Sud-Est Asiatico? No, questo fiume di plastica è il CanalBianco, in Veneto ed è emerso anche per la scarsità idrica. Vogliamo ancora dire che i cambiamenti climatici non ci riguardano e che l’inquinamento da plastica non è un problema? Fermiamo la follia della plastica usa e getta, FIRMA ora! > http://bit.ly/2HXxRYM

Pubblicato da Greenpeace Italia su Venerdì 5 aprile 2019

“Sud-Est Asiatico? No, questo fiume di plastica è il Canal Bianco, in Veneto ed è emerso anche per la scarsità idrica” Così Greenpeace Italia, commenta, su Facebook, le immagini sul corso d’acqua del bacino idrografico del fiume Po.
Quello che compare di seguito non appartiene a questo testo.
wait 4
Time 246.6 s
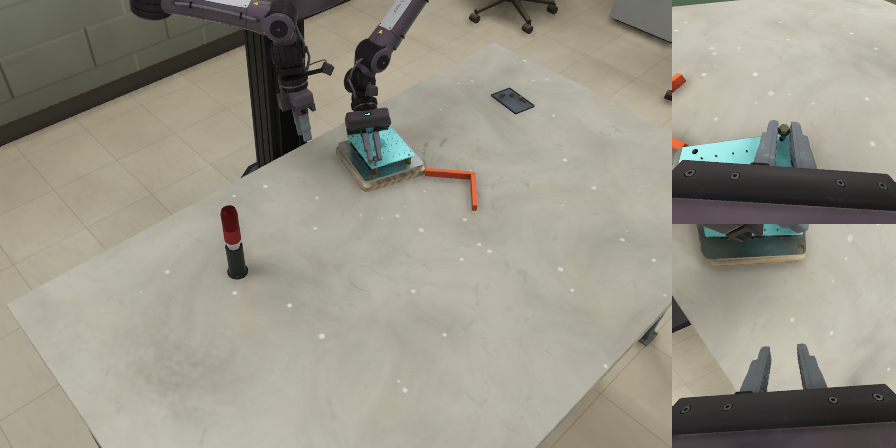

Le immagini sono state raccolte da alcuni cittadini nella località di Torretta, comune di Legnago (Verona)  e afferiscono al Canal Bianco. Si tratta di un canale artificiale, posto tra il torrente Tartaro, vicino Mantova, e il Po di levante, un ramo della foce del Po, insieme ai quali costituisce un’idrovia di 135 km.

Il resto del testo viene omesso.